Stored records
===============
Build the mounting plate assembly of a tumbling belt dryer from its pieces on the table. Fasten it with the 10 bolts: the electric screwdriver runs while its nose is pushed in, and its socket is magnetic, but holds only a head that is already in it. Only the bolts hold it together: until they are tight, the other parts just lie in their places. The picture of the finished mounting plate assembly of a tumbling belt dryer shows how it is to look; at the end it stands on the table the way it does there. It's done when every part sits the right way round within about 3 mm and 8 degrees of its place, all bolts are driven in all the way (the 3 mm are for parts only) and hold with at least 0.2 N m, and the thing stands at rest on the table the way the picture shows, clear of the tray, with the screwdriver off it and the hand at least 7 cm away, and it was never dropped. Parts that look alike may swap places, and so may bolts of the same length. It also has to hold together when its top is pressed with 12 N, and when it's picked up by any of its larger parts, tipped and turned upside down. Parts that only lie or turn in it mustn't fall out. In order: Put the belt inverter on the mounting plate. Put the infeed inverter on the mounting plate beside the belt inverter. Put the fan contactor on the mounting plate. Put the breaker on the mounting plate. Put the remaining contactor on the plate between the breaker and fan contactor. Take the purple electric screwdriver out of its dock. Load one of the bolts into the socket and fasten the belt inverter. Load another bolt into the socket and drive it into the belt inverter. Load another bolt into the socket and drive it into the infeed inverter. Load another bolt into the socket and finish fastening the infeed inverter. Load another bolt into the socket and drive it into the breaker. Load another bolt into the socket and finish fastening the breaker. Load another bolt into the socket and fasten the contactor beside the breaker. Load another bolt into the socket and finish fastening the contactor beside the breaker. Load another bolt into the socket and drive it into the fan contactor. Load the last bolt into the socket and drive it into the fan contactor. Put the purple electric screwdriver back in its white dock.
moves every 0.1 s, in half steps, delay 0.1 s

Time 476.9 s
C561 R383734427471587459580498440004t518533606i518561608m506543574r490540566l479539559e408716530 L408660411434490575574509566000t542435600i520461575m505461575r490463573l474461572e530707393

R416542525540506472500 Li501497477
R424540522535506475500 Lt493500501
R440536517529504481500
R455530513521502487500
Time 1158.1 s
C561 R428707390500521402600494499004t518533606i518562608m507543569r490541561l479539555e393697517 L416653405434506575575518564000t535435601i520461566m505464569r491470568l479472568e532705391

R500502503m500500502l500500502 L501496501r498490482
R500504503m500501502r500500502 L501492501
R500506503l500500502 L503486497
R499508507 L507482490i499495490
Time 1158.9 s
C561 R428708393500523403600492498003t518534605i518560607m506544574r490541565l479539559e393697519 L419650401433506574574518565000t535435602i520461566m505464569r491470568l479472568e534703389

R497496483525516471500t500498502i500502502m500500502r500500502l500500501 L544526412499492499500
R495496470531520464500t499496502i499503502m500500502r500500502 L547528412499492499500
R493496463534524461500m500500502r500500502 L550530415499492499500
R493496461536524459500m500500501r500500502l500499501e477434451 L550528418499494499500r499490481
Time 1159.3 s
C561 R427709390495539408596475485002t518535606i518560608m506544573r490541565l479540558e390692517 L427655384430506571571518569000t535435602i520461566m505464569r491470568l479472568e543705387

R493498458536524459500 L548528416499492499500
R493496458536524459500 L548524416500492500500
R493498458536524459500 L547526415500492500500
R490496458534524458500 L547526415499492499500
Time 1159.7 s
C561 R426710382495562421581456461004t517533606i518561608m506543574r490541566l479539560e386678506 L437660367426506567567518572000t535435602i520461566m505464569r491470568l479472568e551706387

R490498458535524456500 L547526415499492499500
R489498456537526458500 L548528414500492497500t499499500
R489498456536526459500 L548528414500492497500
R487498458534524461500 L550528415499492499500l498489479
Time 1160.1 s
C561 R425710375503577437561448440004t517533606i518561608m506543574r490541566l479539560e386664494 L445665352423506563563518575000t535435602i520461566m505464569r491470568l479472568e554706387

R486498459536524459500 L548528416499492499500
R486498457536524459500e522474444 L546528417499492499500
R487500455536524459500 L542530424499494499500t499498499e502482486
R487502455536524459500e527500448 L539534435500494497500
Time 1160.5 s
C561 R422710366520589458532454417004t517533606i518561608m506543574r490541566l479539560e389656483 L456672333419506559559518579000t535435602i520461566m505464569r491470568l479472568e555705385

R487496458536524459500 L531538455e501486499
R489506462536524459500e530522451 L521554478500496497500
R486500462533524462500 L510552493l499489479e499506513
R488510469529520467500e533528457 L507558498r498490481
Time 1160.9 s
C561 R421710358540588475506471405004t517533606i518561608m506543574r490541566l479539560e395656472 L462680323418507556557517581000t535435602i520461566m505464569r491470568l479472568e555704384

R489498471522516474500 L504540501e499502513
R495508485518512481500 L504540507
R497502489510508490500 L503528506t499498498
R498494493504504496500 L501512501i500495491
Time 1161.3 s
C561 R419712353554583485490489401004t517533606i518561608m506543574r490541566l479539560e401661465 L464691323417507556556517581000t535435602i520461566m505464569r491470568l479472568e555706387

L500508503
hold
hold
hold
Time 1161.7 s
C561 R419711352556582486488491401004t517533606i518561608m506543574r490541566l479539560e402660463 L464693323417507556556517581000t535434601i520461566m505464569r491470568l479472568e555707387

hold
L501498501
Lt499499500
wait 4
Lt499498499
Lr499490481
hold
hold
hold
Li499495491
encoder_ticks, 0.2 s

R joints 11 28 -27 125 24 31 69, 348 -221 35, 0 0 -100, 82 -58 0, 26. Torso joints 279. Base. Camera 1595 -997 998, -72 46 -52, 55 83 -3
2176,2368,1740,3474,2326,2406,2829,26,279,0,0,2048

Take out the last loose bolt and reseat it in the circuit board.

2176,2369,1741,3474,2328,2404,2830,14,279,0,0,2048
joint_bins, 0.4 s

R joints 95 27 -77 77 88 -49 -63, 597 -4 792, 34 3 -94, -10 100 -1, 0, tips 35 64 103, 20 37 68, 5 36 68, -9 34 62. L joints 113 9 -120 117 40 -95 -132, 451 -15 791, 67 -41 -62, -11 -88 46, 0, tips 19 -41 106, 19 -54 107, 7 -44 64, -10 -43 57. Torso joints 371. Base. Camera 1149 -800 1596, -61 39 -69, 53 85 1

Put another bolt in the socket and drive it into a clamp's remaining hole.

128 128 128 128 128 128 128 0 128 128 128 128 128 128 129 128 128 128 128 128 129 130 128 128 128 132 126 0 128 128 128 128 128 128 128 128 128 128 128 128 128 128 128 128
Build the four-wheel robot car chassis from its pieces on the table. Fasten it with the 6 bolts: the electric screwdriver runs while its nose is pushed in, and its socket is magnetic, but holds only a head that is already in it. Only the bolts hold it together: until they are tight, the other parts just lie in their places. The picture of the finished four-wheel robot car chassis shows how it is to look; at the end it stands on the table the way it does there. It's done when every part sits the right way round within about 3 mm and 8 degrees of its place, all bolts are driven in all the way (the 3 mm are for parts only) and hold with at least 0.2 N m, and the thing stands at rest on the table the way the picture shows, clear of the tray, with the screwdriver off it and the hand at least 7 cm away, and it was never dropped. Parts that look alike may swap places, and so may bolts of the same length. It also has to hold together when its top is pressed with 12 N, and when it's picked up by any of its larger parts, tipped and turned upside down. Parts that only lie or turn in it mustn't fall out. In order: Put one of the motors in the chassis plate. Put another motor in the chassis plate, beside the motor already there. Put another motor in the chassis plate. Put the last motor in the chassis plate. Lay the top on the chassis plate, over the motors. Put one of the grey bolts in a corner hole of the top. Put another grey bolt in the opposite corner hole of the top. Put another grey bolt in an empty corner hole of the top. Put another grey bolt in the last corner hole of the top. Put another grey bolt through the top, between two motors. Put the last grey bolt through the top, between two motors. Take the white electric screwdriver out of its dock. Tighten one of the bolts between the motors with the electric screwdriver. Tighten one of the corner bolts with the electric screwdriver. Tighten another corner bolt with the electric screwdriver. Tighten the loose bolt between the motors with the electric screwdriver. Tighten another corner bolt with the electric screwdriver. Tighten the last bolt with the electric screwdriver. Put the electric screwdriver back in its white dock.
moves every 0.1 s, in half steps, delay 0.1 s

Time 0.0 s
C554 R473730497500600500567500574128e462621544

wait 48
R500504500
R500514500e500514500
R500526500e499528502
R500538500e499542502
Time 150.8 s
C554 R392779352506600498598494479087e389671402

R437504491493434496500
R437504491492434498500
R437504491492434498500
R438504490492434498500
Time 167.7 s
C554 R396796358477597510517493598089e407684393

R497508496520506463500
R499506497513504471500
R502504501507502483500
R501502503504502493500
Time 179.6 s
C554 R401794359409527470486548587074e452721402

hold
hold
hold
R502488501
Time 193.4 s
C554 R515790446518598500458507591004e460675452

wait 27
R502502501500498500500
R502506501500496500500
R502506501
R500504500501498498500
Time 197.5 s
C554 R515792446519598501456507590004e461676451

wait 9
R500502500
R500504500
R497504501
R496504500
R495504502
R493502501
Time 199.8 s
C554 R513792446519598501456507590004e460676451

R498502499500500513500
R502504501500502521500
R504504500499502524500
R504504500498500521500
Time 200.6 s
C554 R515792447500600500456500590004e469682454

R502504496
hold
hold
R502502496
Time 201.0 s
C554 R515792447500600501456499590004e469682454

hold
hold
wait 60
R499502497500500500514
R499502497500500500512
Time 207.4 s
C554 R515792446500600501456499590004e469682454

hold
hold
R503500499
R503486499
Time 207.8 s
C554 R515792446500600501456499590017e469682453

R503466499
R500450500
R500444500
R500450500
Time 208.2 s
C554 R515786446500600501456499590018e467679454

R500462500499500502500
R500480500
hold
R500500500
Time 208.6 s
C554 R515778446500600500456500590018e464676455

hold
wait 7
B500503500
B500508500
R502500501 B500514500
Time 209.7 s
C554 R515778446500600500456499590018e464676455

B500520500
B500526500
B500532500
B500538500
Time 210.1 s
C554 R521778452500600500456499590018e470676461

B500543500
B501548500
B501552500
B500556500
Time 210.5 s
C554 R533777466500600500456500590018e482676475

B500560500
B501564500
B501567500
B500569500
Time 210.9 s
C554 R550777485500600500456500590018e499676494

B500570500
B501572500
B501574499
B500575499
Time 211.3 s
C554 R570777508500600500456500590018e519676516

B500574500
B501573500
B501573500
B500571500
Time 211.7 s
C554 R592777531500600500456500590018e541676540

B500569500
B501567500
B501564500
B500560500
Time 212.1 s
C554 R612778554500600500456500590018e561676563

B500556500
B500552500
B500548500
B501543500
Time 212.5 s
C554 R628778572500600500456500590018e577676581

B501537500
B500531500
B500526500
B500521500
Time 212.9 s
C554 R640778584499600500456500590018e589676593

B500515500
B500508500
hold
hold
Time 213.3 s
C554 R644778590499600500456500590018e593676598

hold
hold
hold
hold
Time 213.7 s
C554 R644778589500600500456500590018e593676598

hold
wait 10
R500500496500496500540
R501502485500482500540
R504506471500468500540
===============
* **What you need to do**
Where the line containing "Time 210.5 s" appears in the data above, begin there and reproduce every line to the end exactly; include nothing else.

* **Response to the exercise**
Time 210.5 s
C554 R533777466500600500456500590018e482676475

B500560500
B501564500
B501567500
B500569500
Time 210.9 s
C554 R550777485500600500456500590018e499676494

B500570500
B501572500
B501574499
B500575499
Time 211.3 s
C554 R570777508500600500456500590018e519676516

B500574500
B501573500
B501573500
B500571500
Time 211.7 s
C554 R592777531500600500456500590018e541676540

B500569500
B501567500
B501564500
B500560500
Time 212.1 s
C554 R612778554500600500456500590018e561676563

B500556500
B500552500
B500548500
B501543500
Time 212.5 s
C554 R628778572500600500456500590018e577676581

B501537500
B500531500
B500526500
B500521500
Time 212.9 s
C554 R640778584499600500456500590018e589676593

B500515500
B500508500
hold
hold
Time 213.3 s
C554 R644778590499600500456500590018e593676598

hold
hold
hold
hold
Time 213.7 s
C554 R644778589500600500456500590018e593676598

hold
wait 10
R500500496500496500540
R501502485500482500540
R504506471500468500540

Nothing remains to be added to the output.